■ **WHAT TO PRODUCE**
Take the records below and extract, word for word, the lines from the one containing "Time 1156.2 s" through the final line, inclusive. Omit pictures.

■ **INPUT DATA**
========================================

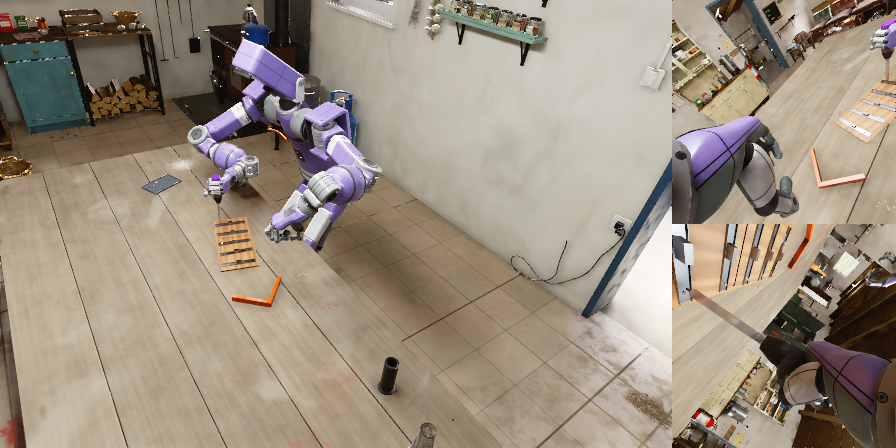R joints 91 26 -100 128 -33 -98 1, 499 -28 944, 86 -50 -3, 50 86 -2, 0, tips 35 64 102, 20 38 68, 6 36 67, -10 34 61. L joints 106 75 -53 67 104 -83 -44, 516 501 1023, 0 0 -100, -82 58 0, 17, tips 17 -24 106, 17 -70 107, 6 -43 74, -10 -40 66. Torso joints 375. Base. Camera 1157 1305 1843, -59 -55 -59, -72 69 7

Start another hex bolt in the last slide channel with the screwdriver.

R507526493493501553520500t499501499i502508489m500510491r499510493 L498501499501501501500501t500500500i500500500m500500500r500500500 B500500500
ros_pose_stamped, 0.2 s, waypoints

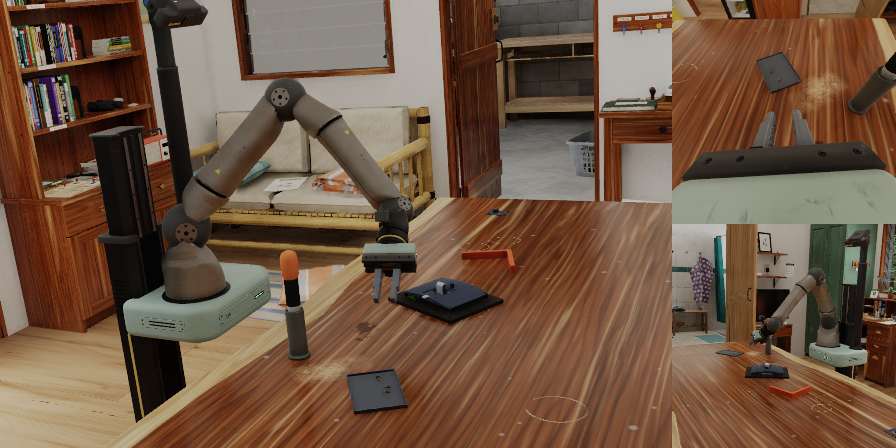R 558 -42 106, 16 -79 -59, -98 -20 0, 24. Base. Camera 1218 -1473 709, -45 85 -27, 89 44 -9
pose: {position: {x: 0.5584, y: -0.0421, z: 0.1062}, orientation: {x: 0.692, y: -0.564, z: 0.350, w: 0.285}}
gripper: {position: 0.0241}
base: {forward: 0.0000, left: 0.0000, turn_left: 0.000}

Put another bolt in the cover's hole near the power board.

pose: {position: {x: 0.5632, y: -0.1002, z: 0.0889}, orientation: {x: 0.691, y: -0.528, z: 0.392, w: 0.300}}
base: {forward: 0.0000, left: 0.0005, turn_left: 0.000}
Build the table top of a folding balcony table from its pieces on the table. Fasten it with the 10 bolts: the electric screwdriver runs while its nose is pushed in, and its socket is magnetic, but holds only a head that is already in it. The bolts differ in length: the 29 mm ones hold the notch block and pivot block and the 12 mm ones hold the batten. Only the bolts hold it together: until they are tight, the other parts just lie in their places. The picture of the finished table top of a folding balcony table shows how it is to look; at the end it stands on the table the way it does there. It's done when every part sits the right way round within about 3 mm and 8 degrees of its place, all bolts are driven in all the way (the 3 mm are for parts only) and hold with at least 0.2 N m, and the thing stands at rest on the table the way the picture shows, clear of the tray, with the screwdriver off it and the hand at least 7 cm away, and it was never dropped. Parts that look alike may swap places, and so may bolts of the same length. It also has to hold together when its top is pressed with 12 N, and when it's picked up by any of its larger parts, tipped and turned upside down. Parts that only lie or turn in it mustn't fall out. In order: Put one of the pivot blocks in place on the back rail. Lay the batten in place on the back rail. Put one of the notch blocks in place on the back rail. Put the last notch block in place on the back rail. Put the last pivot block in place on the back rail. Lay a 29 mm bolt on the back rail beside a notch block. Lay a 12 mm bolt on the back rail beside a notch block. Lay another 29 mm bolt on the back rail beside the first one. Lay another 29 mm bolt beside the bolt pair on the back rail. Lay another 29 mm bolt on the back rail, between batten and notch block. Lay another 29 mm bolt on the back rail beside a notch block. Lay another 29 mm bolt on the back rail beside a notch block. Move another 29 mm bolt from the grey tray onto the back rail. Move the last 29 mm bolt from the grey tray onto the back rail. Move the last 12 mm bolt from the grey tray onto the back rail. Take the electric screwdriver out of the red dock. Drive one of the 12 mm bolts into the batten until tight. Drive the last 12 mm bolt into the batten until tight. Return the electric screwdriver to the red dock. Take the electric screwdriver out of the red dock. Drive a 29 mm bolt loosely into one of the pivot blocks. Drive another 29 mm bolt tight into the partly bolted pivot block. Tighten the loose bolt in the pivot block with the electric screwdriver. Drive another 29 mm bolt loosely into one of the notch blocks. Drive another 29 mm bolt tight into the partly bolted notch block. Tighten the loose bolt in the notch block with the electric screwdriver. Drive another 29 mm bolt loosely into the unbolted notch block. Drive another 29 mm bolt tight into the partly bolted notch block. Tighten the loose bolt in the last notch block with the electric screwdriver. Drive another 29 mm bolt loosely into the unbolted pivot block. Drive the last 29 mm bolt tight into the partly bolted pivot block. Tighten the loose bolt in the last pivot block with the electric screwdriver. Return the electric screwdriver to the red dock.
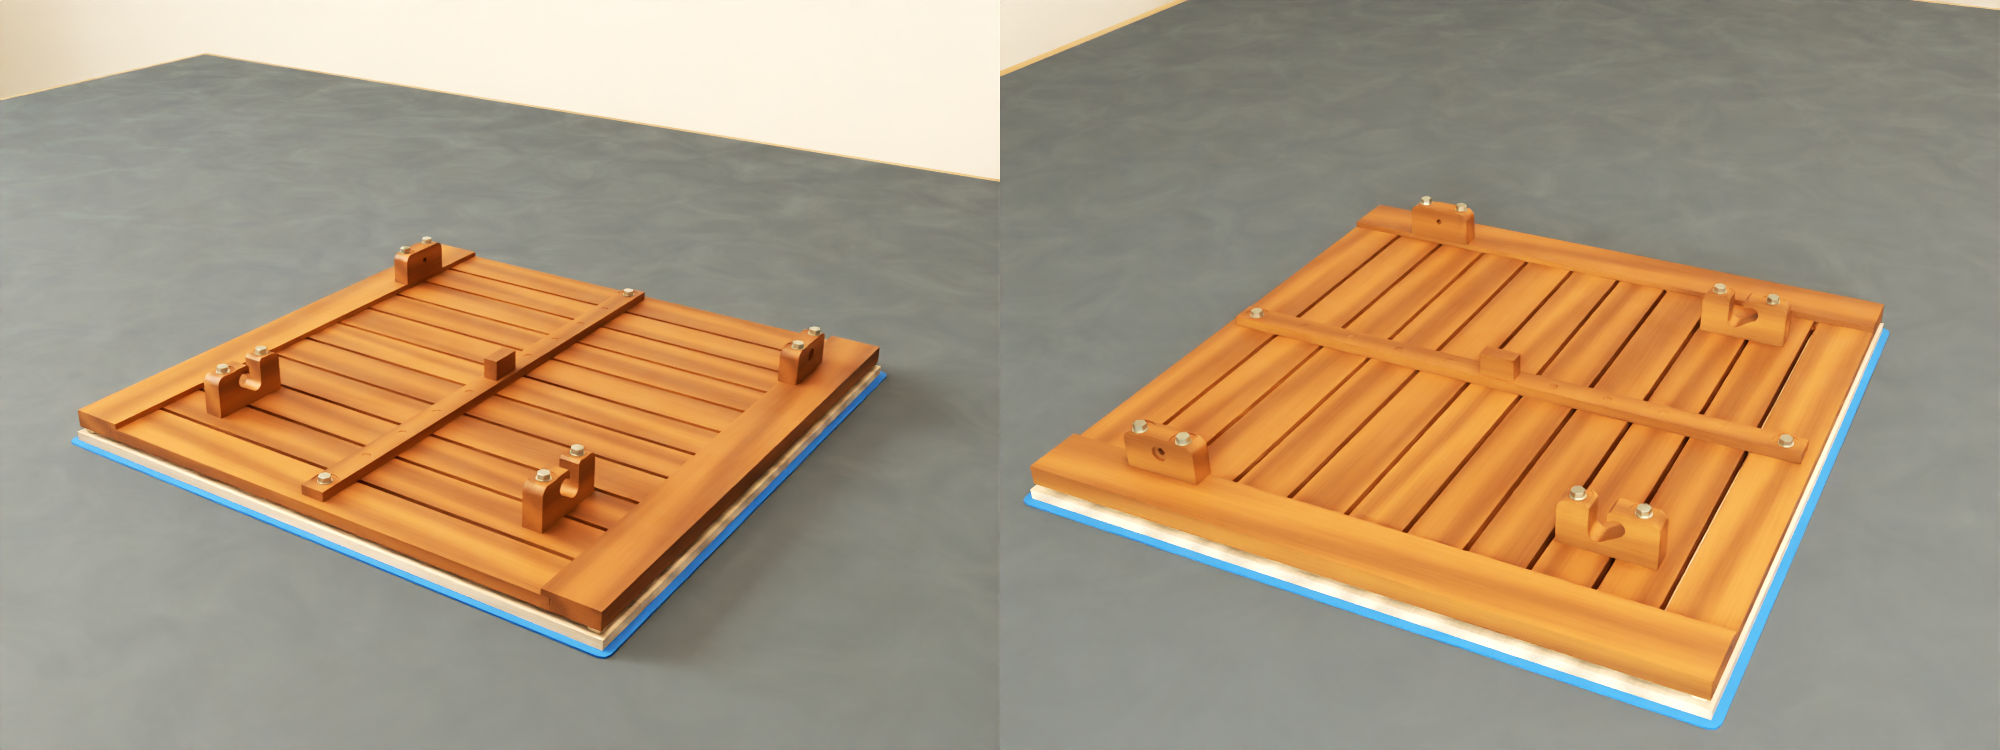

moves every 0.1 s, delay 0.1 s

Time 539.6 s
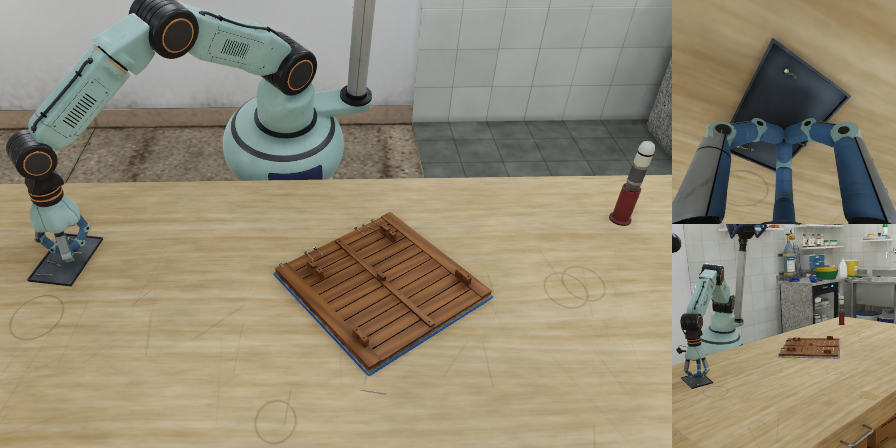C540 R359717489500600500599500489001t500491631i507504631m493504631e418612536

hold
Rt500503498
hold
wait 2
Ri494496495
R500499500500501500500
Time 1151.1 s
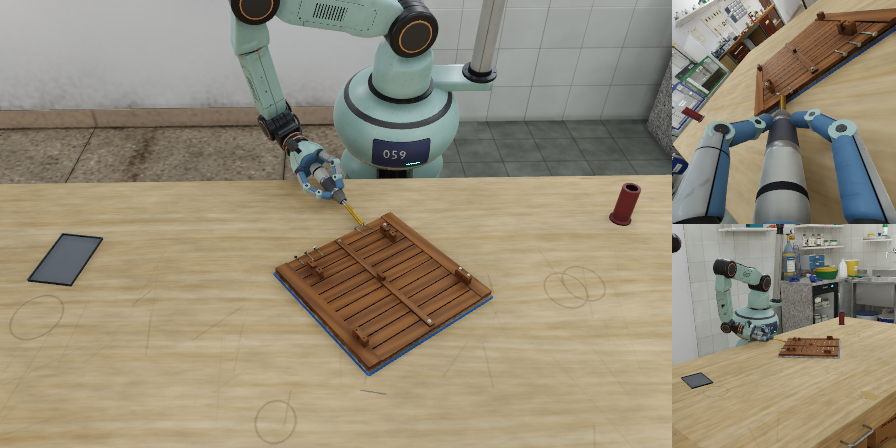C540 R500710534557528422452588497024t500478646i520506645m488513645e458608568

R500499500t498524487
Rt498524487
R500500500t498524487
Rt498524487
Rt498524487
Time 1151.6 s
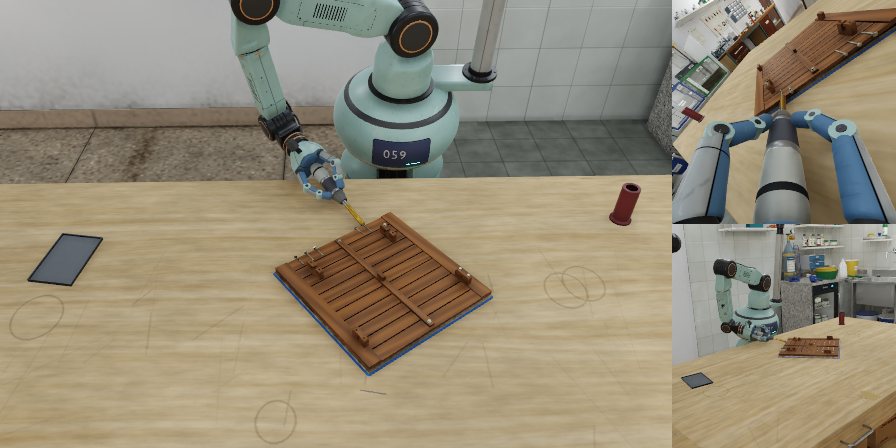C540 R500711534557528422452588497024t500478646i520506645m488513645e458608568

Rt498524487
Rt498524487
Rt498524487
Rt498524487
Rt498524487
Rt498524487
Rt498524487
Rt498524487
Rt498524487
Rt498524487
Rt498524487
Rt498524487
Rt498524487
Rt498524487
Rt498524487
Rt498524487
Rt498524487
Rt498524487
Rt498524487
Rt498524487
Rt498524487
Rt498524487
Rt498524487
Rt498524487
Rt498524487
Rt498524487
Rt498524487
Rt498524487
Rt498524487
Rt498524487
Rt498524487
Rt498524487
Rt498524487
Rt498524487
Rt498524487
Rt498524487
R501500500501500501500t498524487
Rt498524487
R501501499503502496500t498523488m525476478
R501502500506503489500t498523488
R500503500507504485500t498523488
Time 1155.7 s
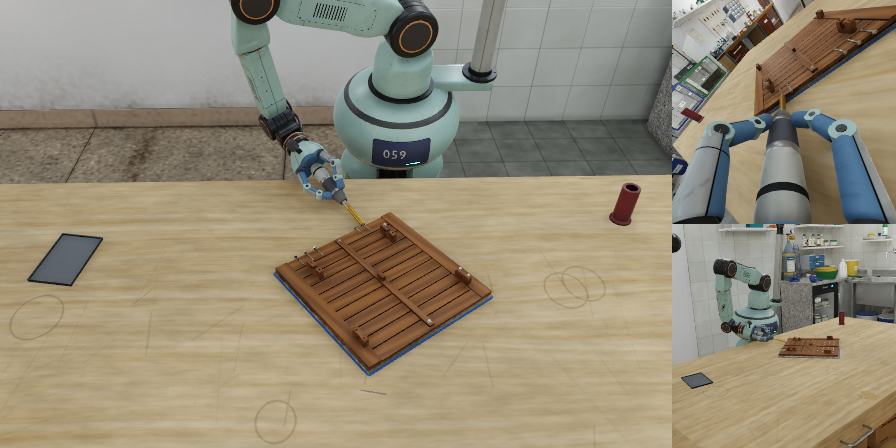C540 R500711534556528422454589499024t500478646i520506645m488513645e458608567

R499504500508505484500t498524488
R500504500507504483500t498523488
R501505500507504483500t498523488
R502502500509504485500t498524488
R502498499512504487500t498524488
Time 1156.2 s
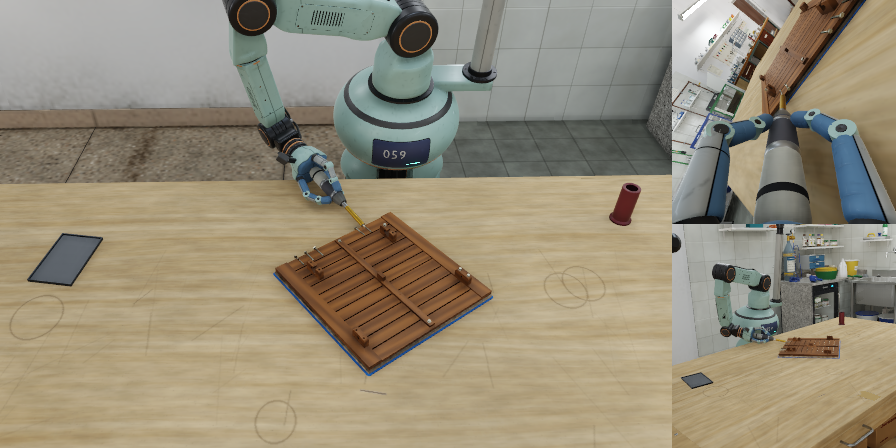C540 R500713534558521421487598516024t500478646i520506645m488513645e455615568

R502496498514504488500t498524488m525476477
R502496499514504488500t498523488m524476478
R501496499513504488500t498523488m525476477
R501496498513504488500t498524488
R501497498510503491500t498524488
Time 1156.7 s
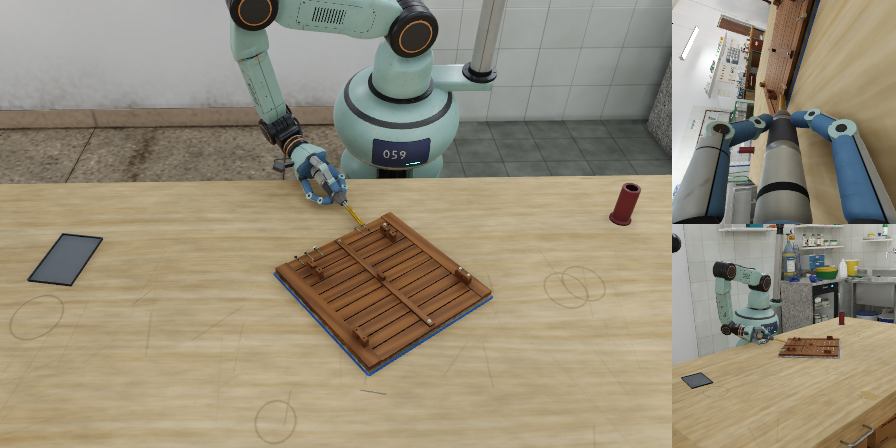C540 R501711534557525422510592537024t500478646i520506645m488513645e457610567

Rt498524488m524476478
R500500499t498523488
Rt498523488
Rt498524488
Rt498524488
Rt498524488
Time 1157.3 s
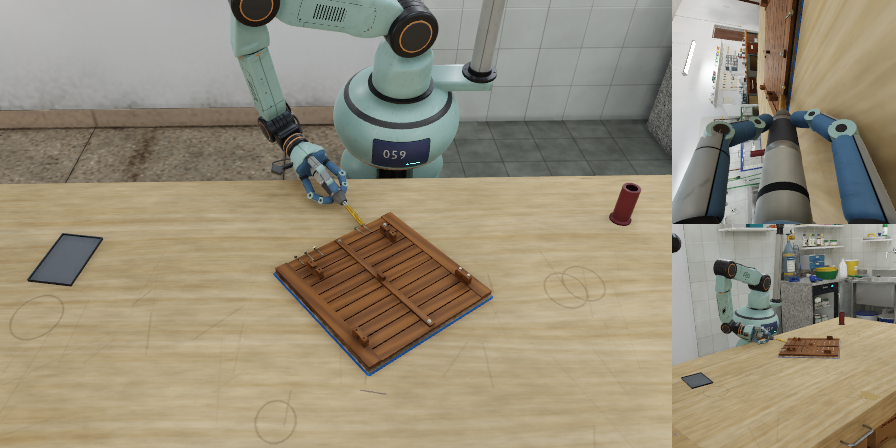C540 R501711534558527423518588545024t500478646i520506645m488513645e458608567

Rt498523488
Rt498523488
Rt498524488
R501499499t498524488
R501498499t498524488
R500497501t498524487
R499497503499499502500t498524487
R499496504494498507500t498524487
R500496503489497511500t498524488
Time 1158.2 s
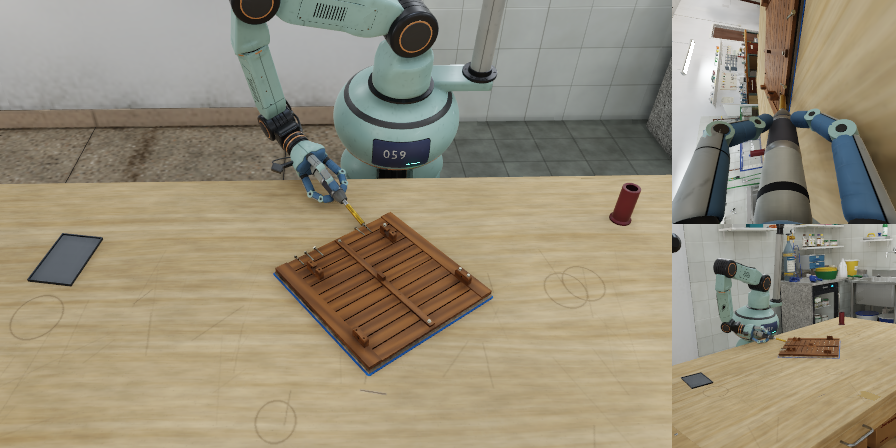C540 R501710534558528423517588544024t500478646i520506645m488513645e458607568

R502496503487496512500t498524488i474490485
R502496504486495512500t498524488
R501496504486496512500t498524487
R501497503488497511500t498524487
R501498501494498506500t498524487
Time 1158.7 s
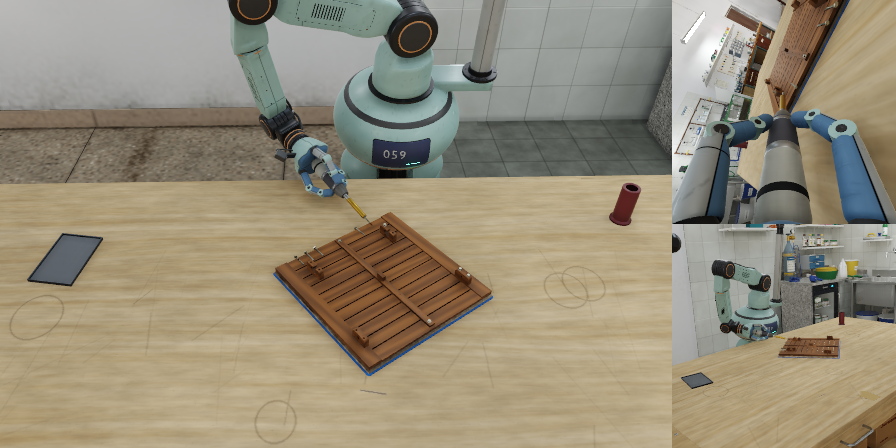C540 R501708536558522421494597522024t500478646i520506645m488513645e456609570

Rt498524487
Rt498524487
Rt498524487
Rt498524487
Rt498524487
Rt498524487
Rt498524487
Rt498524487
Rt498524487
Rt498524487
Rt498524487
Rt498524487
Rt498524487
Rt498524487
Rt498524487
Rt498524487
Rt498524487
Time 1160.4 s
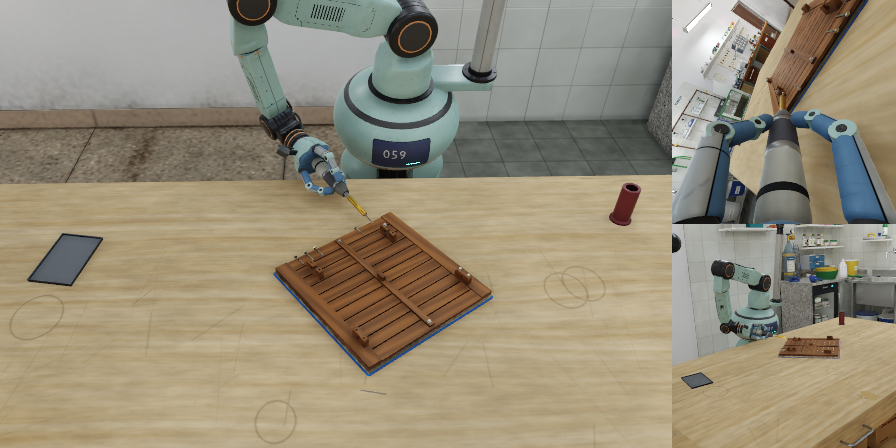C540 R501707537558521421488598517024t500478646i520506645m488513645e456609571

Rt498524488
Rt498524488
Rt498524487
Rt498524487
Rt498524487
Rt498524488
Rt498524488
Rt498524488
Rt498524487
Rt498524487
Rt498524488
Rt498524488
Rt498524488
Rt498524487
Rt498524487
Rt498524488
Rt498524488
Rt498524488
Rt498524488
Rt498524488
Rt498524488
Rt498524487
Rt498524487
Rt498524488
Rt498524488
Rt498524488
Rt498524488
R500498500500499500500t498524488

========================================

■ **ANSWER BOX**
Time 1156.2 s
C540 R500713534558521421487598516024t500478646i520506645m488513645e455615568

R502496498514504488500t498524488m525476477
R502496499514504488500t498523488m524476478
R501496499513504488500t498523488m525476477
R501496498513504488500t498524488
R501497498510503491500t498524488
Time 1156.7 s
C540 R501711534557525422510592537024t500478646i520506645m488513645e457610567

Rt498524488m524476478
R500500499t498523488
Rt498523488
Rt498524488
Rt498524488
Rt498524488
Time 1157.3 s
C540 R501711534558527423518588545024t500478646i520506645m488513645e458608567

Rt498523488
Rt498523488
Rt498524488
R501499499t498524488
R501498499t498524488
R500497501t498524487
R499497503499499502500t498524487
R499496504494498507500t498524487
R500496503489497511500t498524488
Time 1158.2 s
C540 R501710534558528423517588544024t500478646i520506645m488513645e458607568

R502496503487496512500t498524488i474490485
R502496504486495512500t498524488
R501496504486496512500t498524487
R501497503488497511500t498524487
R501498501494498506500t498524487
Time 1158.7 s
C540 R501708536558522421494597522024t500478646i520506645m488513645e456609570

Rt498524487
Rt498524487
Rt498524487
Rt498524487
Rt498524487
Rt498524487
Rt498524487
Rt498524487
Rt498524487
Rt498524487
Rt498524487
Rt498524487
Rt498524487
Rt498524487
Rt498524487
Rt498524487
Rt498524487
Time 1160.4 s
C540 R501707537558521421488598517024t500478646i520506645m488513645e456609571

Rt498524488
Rt498524488
Rt498524487
Rt498524487
Rt498524487
Rt498524488
Rt498524488
Rt498524488
Rt498524487
Rt498524487
Rt498524488
Rt498524488
Rt498524488
Rt498524487
Rt498524487
Rt498524488
Rt498524488
Rt498524488
Rt498524488
Rt498524488
Rt498524488
Rt498524487
Rt498524487
Rt498524488
Rt498524488
Rt498524488
Rt498524488
R500498500500499500500t498524488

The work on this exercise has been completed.